Squash ftw. Simpler clearer history.

[–] CaptDust@sh.itjust.works 8 points 1 week ago

They clicked discard changes, confirmed it, and the computer did as instructed. This operation is normally not so destructive as it only discards uncommitted changes to realign the local directory with the remote server. Unfortunately for user, it sounds like they have never committed a change, so realignment meant reverting to an empty folder.

[–] Starbuck@lemmy.world 7 points 1 week ago (1 children)

I think it’s important to know that this program is for code developers, and the issue here is with a tool called git. Git is like file saving on steroids, because on top of saving a single file, you save many changes to files in git, add a comment for why you made those changes, and share your changes across dozens of files with other developers.

What this guy did was develop for many months after starting to use git, but he never actually committed the files. Then he asked for to reset everything back to the original state, something that I do multiple times a day, and it gave him a warning that original means original and you will lose everything. And he said do it anyways.
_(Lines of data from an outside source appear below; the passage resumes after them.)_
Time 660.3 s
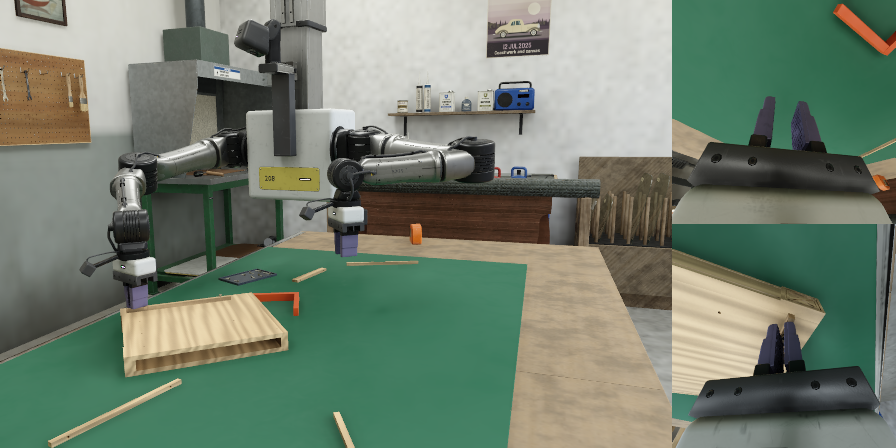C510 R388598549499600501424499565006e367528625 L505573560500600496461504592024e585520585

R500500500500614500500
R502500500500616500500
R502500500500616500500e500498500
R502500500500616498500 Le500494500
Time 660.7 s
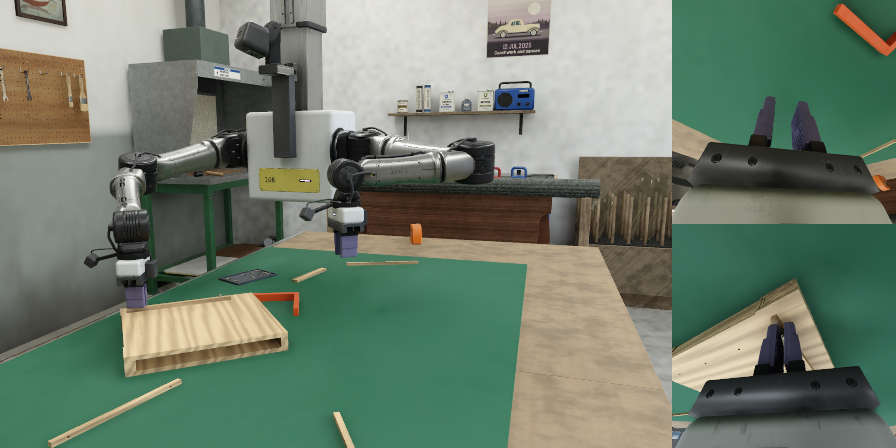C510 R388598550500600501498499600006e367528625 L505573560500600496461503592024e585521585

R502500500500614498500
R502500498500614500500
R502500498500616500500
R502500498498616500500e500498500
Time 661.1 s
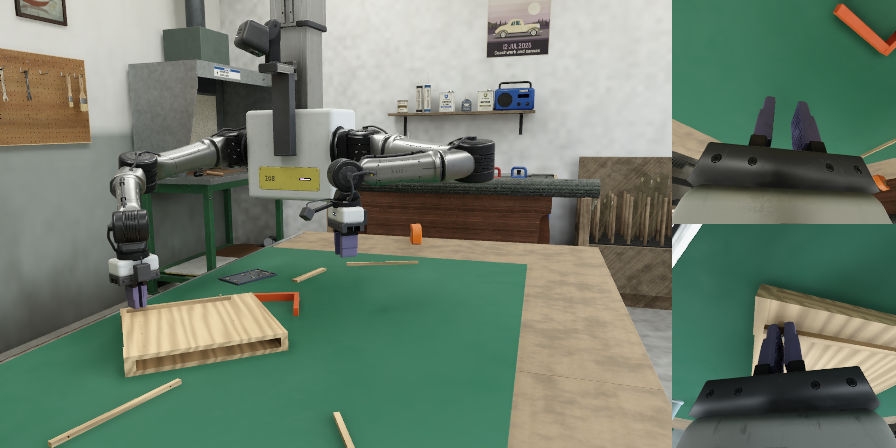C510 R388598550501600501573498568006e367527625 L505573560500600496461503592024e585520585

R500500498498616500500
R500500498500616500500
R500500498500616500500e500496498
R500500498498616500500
[–] tyler@programming.dev 4 points 1 week ago

No he asked for a discard after importing the project into VS Code. discard in git terms refers to git reset, not git clean. Even if he wanted to run a git reset then this version of VS Code would have run a git clean and deleted everything. Imagine he committed all 5000 files, but had a secret.json that he hadn't committed. He didn't add it to gitignore either. Running a git reset --hard will not delete this file, but the VS Code button did exactly that because it ran a git clean.

[–] InternetCitizen2@lemmy.world 4 points 1 week ago (1 children)

Perhaps. Still I am not sure why someone who is not aware of this would be using VSC. If they are a student then what kind of project are they working on that they have so many files?

[–] testfactor@lemmy.world 1 points 1 week ago (1 children)

I'm sure 99% of the files were node modules. The npm bloat is real.